A six-foot high water mark makes an excellent symbol for one of the most vivid and unforgettable effects of global climate change. Over the coming century, rising sea levels are going to alter the world’s coastlines drastically, forcing millions of people away from their homes, their lands, and their lives. Our nation’s infrastructure, already in major disrepair, can hardly be expected to withstand such inexorable forces; it is an act of civic responsibility to ensure that businesses and homeowners have enough time to plan.

But we should not forget that the accelerating greenhouse effect will have other consequences that are equally profound but less obvious. Extreme weather can be expected to reduce agricultural productivity significantly: there’ll be fewer things to eat, and they’ll be more expensive and harder to obtain. Many plant and animal species will be unable to adapt to climatic transformations happening a hundred or a thousand times faster than evolutionary speed, which means a devastating loss of Earthly biodiversity for our children and our children’s children in the coming centuries.

The climate crisis is here, it’s real, and it’s dangerous to our civilization and to our species. Despite the best efforts of a complaisant media to downplay the severity of the emergency, there is no longer any valid excuse for ignorance or denial.

Warren Senders

Year 4, Month 8, Day 15: This Is Mine. This Is Mine. All This Is Mine.

The LA Times, on another big attractive animal:

The world’s most endangered feline species may become extinct in the wild within 50 years, researchers say, a victim of climate change.

A new report projects that Iberian lynx could become the first cat species in at least 2,000 years to become extinct, researchers found, largely because of the decline of the European rabbit, which makes up 80% of the cat’s diet.

The report, published Sunday in the journal Nature Climate Change, warns that current efforts to boost population of the distinctive tufted-eared cat will only “buy a few decades” for the animal that was once abundant in parts of Spain, Portugal and France.

Rabbit populations have drastically fallen because of overhunting, disease and habitat reduction, researchers said, with climate change a major driver.

Bla, bla, bla. July 23:

If it were only “charismatic megafauna” like the Iberian lynx that face extinction due to the onrush of climatic change, we’d have far less to worry about — although news reporters oriented towards such splashy stories might not notice the difference. Far more troubling than the fate of a single wild cat species is the ongoing decimation of Earth’s most valuable natural resource: the biodiversity which has filled every available ecological niche on the planet with life.

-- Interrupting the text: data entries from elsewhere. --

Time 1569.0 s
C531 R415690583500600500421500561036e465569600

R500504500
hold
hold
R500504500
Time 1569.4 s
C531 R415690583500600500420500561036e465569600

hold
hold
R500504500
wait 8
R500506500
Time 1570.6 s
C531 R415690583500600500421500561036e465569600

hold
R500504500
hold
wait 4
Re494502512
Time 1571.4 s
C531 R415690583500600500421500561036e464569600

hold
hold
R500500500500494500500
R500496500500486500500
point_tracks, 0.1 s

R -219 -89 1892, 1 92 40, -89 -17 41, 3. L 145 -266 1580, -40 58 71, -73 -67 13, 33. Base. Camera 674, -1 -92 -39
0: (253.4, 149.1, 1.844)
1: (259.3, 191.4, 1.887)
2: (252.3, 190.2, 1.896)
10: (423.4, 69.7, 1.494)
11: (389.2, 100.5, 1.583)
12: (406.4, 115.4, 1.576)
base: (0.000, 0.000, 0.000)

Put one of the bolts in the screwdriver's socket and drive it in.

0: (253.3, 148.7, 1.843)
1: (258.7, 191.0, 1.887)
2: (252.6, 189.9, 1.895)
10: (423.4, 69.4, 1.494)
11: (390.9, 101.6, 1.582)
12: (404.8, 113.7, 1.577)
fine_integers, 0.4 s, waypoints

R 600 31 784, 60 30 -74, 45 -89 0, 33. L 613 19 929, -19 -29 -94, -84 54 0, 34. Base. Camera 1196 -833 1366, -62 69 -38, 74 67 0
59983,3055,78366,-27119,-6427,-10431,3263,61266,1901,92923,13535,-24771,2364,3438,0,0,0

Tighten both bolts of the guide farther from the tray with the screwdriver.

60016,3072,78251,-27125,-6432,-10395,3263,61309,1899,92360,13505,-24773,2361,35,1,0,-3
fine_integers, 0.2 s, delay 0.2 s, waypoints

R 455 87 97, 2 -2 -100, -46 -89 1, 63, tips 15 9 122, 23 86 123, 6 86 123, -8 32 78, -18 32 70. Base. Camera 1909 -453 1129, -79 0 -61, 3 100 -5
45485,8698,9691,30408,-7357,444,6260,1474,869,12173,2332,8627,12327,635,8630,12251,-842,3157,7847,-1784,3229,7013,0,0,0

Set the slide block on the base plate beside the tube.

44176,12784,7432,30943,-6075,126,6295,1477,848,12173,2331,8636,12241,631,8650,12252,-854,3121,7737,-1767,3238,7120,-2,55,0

The fewer life-forms present in a large ecosystem, the less resilient the ecosystem. For example, monocropped agriculture is terribly vulnerable; while factory farms may be able to generate huge quantities of food, a single invasive virus or insect pest can destroy their productivity completely. Earth is currently undergoing a mass extinction event thanks to human-caused climate change; the Iberian lynx and the polar bears are just the tip of a (rapidly melting) iceberg.

Warren Senders

Year 4, Month 7, Day 11: Roya Garden Blues

More on coffee, from the Burlington Free Press:

The president of Apecafe in El Salvador, a cooperative formed in 1997 to represent more than 400 coffee farmers, Puente has had a front-row seat to “la roya,” the fungus that is devastating coffee plantations across Central America.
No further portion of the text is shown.